Over the past decade or so, David Letterman has become outspokenly liberal, but according to cultural critic Scott Timberg, the seemingly apolitical comedy that Dave did in the 1980s actually hurt the left. Specifically, it served as a sort of opiate which left his audience disinclined to push back against Reaganism.
“For those on the progressive or liberal side of the aisle,” wrote Timberg last Tuesday in Salon, “the irreverent irony ‘Late Night’ brought to the table probably helped neuter the American left…The helpless bemusement behind it certainly became -- for anyone aiming at social or political or economic change -- a dead end.” In Timberg’s telling, laughter, rather than activism, became the “default response” to “the stupid stuff thrown to us by cheap consumerism and the Reagan-Thatcher takeover.”
These days, Timberg opined, “you can see [Letterman’s] sensibility in pernicious figures like the smugly creepy Ted Cruz (who often seems like a bad, misfired Andy Kaufman impersonator) and Sarah Palin…All of Generation X…grew up in the ‘80s and breathed the same air, in which Reagan and Letterman were both cultural fathers.” (Timberg promoted his story by tweeting a link accompanied by the message “David Letterman + Ronald Reagan = Ted Cruz.”)
From Timberg’s piece (bolding added):
“Pac Man Fever” and mullets, Milli Vanilli and Rambo, menacing laugh tracks and Rocky sequels – the ‘80s were a hellish period even if we overlook political nightmares like Reagan selling weapons to Iran, Lee Atwater’s race-baiting and the rise of suspender-clad Wall Street studs who would repeatedly tank the U.S. economy. There may have been another reasonable response to all of this – in other eras, for instance, some of these things may have provoked outrage or morally focused scorn.

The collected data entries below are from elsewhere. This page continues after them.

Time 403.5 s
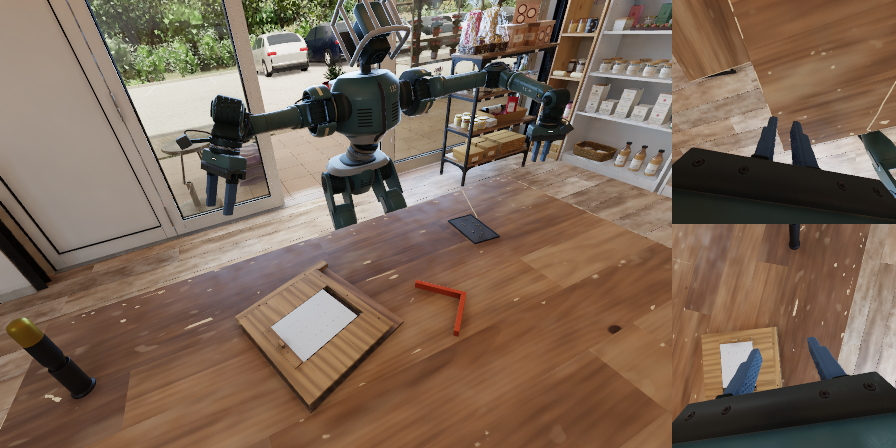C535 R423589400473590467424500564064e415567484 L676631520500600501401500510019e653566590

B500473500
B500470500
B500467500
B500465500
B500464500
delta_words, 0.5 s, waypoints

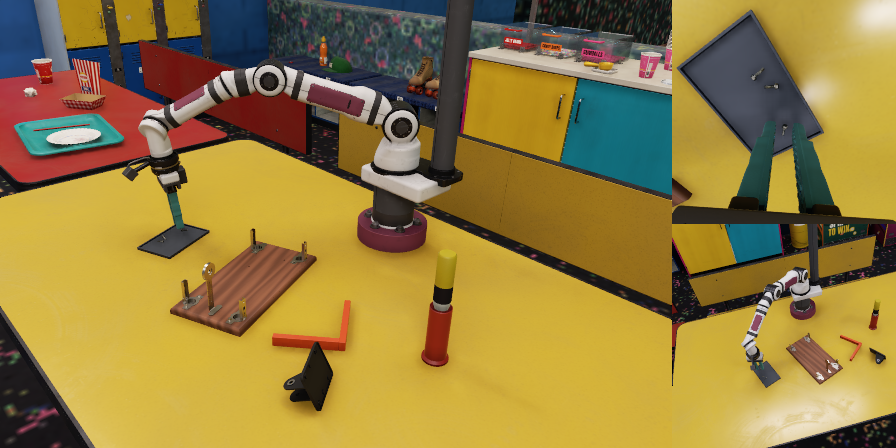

But instead, the default response in the 1980s – by a lot of educated urban and suburban folk, at least – was to throw the head back and laugh. And while he didn’t invent it – irony dates back at least as far as classical Greek drama – the man most responsible for the era’s embrace of the ironic smirk, deadpan laugh and self-mocking indifference is about to end his reign on late-night TV. It is surely David Letterman’s greatest legacy…
And this is where things get tricky. Thomas Frank has written how “Animal House” (which was set at Dartmouth, breeding ground of felon Dinesh D’Souza and the Dartmouth Review) was not just about a bunch of wild-ass cats like Belushi’s Bluto, but the birth of the coked-up, deregulating bad behavior of the New Right. Letterman, similarly, is not just a funny guy whose show changed the American sense of humor: You can see his sensibility in pernicious figures like the smugly creepy Ted Cruz (who often seems like a bad, misfired Andy Kaufman impersonator) and Sarah Palin (listen to her dismissals of the “lame-stream media”). All of Generation X, wherever across the political spectrum, grew up in the ‘80s and breathed the same air, in which Reagan and Letterman were both cultural fathers.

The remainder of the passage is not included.